ショータロー☆コンプレックス2
「その通り。だから、うまくコントロールできずに、もっと悪化していた可能性だってあるのよ。それがお薬飲むくらいで治まっているんだから、この状況をありがたいと思わなくちゃね」


『お前にはまだ大分先の話だからピンと来ないだろうけど、歳取るとあちこちガタが来るもんなんだよ』


ふいに、遠い昔にじいちゃんがしみじみと発していた言葉を思い出した。


じいちゃんも血糖値と血圧が高くて、やはり定期的に通院して薬をもらっていたんだけど「何でお薬飲んでるのに治らないの?いつまで飲むの?」と素朴でなおかつ残酷な質問をしたオレに対して、そのように返答したのだった。


今のオレならそれが【持病】というもので、薬を飲めば翌日には治る、というような単純なものではないという事、それとうまく折り合いをつけて日常生活を送って行かなくてはいけないものなのだという事を理解できるけれど。

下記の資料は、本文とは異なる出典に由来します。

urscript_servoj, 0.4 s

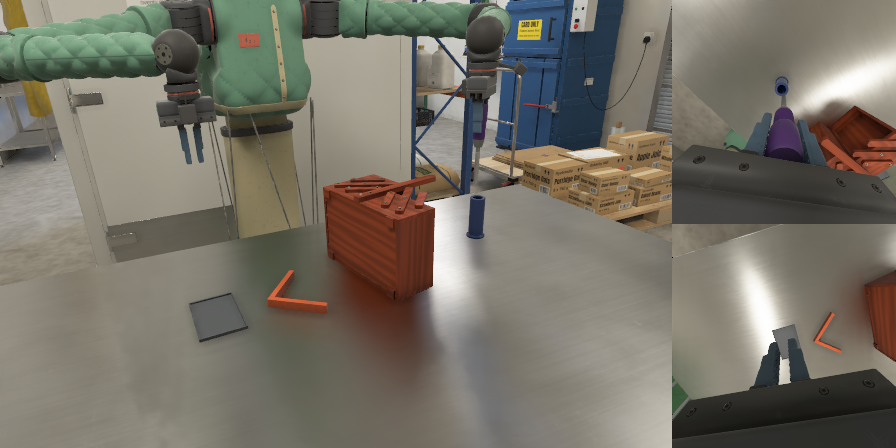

だけど小さい時はホント、長い期間、しかも毎日かかさず薬を飲み続けなくちゃいけないなんて、なんてわずらわしくて怖い事なんだろうと思っていた。


「あ、来たかしら」


するとふいに、女性は玄関付近に視線を向けながら呟いた。


オレもつられてそちらを見ると、ガラスのドア越しに、白のセダンが駐車場を横切って行くのが確認できた。


と同時に、辻谷が小走りにドアに近付き、取っ手に手をかける様子も見て取れる。